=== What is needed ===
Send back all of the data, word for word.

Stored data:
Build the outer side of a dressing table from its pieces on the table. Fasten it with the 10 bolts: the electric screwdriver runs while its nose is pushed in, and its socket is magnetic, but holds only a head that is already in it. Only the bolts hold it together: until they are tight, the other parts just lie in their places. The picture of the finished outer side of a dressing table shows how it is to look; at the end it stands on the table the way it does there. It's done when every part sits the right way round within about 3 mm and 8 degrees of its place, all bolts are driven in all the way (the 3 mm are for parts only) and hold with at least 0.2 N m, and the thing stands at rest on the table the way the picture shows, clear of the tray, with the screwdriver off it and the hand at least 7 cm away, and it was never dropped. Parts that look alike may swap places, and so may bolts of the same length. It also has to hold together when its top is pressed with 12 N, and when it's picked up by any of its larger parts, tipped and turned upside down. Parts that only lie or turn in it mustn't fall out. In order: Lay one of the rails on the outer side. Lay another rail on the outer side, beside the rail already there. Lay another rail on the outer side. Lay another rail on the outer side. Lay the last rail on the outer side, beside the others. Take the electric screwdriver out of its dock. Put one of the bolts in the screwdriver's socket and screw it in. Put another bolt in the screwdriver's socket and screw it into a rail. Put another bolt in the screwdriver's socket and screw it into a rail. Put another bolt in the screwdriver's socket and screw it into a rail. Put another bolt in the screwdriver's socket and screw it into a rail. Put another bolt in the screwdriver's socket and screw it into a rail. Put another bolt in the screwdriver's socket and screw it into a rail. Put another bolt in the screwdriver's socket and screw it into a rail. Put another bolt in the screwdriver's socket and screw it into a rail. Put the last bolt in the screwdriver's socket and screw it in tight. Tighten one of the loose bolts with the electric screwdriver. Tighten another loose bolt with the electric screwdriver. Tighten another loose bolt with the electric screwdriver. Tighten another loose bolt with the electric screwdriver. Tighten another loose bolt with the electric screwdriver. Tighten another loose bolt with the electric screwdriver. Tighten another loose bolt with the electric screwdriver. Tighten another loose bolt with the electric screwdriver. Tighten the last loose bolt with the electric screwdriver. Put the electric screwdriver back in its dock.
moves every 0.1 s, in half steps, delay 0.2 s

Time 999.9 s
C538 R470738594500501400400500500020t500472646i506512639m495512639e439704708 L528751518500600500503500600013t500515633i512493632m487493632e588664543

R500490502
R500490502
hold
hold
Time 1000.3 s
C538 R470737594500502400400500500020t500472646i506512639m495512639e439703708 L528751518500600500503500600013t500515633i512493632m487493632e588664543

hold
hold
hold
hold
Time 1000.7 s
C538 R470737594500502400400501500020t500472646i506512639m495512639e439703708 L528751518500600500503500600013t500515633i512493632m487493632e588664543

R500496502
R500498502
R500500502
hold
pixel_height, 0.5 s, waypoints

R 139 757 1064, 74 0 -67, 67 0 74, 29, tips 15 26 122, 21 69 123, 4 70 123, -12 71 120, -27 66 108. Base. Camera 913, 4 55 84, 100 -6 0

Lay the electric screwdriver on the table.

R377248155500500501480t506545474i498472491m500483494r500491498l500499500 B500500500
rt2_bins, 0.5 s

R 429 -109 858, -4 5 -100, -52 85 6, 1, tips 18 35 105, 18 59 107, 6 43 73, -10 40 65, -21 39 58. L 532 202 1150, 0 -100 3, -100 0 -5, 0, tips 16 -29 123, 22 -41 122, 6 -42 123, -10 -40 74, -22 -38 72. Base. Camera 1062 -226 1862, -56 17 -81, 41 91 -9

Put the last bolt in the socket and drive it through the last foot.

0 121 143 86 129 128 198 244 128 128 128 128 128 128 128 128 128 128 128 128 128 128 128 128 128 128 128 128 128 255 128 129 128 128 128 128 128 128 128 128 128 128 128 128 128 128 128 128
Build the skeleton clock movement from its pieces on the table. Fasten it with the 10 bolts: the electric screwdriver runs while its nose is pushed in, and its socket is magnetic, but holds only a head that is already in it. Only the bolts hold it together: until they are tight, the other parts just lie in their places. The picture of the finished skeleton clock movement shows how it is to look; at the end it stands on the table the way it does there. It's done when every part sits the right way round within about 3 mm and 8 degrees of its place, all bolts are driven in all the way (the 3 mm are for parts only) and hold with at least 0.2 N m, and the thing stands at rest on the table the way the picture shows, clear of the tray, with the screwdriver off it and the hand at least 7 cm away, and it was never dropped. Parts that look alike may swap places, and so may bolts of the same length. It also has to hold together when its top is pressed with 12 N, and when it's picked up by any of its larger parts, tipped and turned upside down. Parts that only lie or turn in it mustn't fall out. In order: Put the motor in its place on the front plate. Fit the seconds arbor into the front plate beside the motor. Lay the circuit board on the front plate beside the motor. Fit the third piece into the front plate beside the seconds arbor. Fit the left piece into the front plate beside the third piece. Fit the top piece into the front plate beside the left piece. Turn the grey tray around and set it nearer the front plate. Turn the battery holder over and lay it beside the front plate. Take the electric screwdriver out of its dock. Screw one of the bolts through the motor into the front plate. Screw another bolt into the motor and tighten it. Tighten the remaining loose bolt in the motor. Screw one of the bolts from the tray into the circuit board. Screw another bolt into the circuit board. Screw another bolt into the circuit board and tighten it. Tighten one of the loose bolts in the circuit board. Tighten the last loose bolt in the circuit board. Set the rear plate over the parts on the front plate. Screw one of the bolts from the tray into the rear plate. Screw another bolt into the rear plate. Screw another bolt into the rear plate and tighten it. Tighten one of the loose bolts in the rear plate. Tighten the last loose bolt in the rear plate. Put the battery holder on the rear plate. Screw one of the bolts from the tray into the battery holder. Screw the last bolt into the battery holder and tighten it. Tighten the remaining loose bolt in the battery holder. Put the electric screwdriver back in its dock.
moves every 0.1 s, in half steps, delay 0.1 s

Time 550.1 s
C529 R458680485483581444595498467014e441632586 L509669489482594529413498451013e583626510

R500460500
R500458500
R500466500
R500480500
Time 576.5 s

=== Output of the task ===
Build the outer side of a dressing table from its pieces on the table. Fasten it with the 10 bolts: the electric screwdriver runs while its nose is pushed in, and its socket is magnetic, but holds only a head that is already in it. Only the bolts hold it together: until they are tight, the other parts just lie in their places. The picture of the finished outer side of a dressing table shows how it is to look; at the end it stands on the table the way it does there. It's done when every part sits the right way round within about 3 mm and 8 degrees of its place, all bolts are driven in all the way (the 3 mm are for parts only) and hold with at least 0.2 N m, and the thing stands at rest on the table the way the picture shows, clear of the tray, with the screwdriver off it and the hand at least 7 cm away, and it was never dropped. Parts that look alike may swap places, and so may bolts of the same length. It also has to hold together when its top is pressed with 12 N, and when it's picked up by any of its larger parts, tipped and turned upside down. Parts that only lie or turn in it mustn't fall out. In order: Lay one of the rails on the outer side. Lay another rail on the outer side, beside the rail already there. Lay another rail on the outer side. Lay another rail on the outer side. Lay the last rail on the outer side, beside the others. Take the electric screwdriver out of its dock. Put one of the bolts in the screwdriver's socket and screw it in. Put another bolt in the screwdriver's socket and screw it into a rail. Put another bolt in the screwdriver's socket and screw it into a rail. Put another bolt in the screwdriver's socket and screw it into a rail. Put another bolt in the screwdriver's socket and screw it into a rail. Put another bolt in the screwdriver's socket and screw it into a rail. Put another bolt in the screwdriver's socket and screw it into a rail. Put another bolt in the screwdriver's socket and screw it into a rail. Put another bolt in the screwdriver's socket and screw it into a rail. Put the last bolt in the screwdriver's socket and screw it in tight. Tighten one of the loose bolts with the electric screwdriver. Tighten another loose bolt with the electric screwdriver. Tighten another loose bolt with the electric screwdriver. Tighten another loose bolt with the electric screwdriver. Tighten another loose bolt with the electric screwdriver. Tighten another loose bolt with the electric screwdriver. Tighten another loose bolt with the electric screwdriver. Tighten another loose bolt with the electric screwdriver. Tighten the last loose bolt with the electric screwdriver. Put the electric screwdriver back in its dock.
moves every 0.1 s, in half steps, delay 0.2 s

Time 999.9 s
C538 R470738594500501400400500500020t500472646i506512639m495512639e439704708 L528751518500600500503500600013t500515633i512493632m487493632e588664543

R500490502
R500490502
hold
hold
Time 1000.3 s
C538 R470737594500502400400500500020t500472646i506512639m495512639e439703708 L528751518500600500503500600013t500515633i512493632m487493632e588664543

hold
hold
hold
hold
Time 1000.7 s
C538 R470737594500502400400501500020t500472646i506512639m495512639e439703708 L528751518500600500503500600013t500515633i512493632m487493632e588664543

R500496502
R500498502
R500500502
hold
pixel_height, 0.5 s, waypoints

R 139 757 1064, 74 0 -67, 67 0 74, 29, tips 15 26 122, 21 69 123, 4 70 123, -12 71 120, -27 66 108. Base. Camera 913, 4 55 84, 100 -6 0

Lay the electric screwdriver on the table.

R377248155500500501480t506545474i498472491m500483494r500491498l500499500 B500500500
rt2_bins, 0.5 s

R 429 -109 858, -4 5 -100, -52 85 6, 1, tips 18 35 105, 18 59 107, 6 43 73, -10 40 65, -21 39 58. L 532 202 1150, 0 -100 3, -100 0 -5, 0, tips 16 -29 123, 22 -41 122, 6 -42 123, -10 -40 74, -22 -38 72. Base. Camera 1062 -226 1862, -56 17 -81, 41 91 -9

Put the last bolt in the socket and drive it through the last foot.

0 121 143 86 129 128 198 244 128 128 128 128 128 128 128 128 128 128 128 128 128 128 128 128 128 128 128 128 128 255 128 129 128 128 128 128 128 128 128 128 128 128 128 128 128 128 128 128
Build the skeleton clock movement from its pieces on the table. Fasten it with the 10 bolts: the electric screwdriver runs while its nose is pushed in, and its socket is magnetic, but holds only a head that is already in it. Only the bolts hold it together: until they are tight, the other parts just lie in their places. The picture of the finished skeleton clock movement shows how it is to look; at the end it stands on the table the way it does there. It's done when every part sits the right way round within about 3 mm and 8 degrees of its place, all bolts are driven in all the way (the 3 mm are for parts only) and hold with at least 0.2 N m, and the thing stands at rest on the table the way the picture shows, clear of the tray, with the screwdriver off it and the hand at least 7 cm away, and it was never dropped. Parts that look alike may swap places, and so may bolts of the same length. It also has to hold together when its top is pressed with 12 N, and when it's picked up by any of its larger parts, tipped and turned upside down. Parts that only lie or turn in it mustn't fall out. In order: Put the motor in its place on the front plate. Fit the seconds arbor into the front plate beside the motor. Lay the circuit board on the front plate beside the motor. Fit the third piece into the front plate beside the seconds arbor. Fit the left piece into the front plate beside the third piece. Fit the top piece into the front plate beside the left piece. Turn the grey tray around and set it nearer the front plate. Turn the battery holder over and lay it beside the front plate. Take the electric screwdriver out of its dock. Screw one of the bolts through the motor into the front plate. Screw another bolt into the motor and tighten it. Tighten the remaining loose bolt in the motor. Screw one of the bolts from the tray into the circuit board. Screw another bolt into the circuit board. Screw another bolt into the circuit board and tighten it. Tighten one of the loose bolts in the circuit board. Tighten the last loose bolt in the circuit board. Set the rear plate over the parts on the front plate. Screw one of the bolts from the tray into the rear plate. Screw another bolt into the rear plate. Screw another bolt into the rear plate and tighten it. Tighten one of the loose bolts in the rear plate. Tighten the last loose bolt in the rear plate. Put the battery holder on the rear plate. Screw one of the bolts from the tray into the battery holder. Screw the last bolt into the battery holder and tighten it. Tighten the remaining loose bolt in the battery holder. Put the electric screwdriver back in its dock.
moves every 0.1 s, in half steps, delay 0.1 s

Time 550.1 s
C529 R458680485483581444595498467014e441632586 L509669489482594529413498451013e583626510

R500460500
R500458500
R500466500
R500480500
Time 576.5 s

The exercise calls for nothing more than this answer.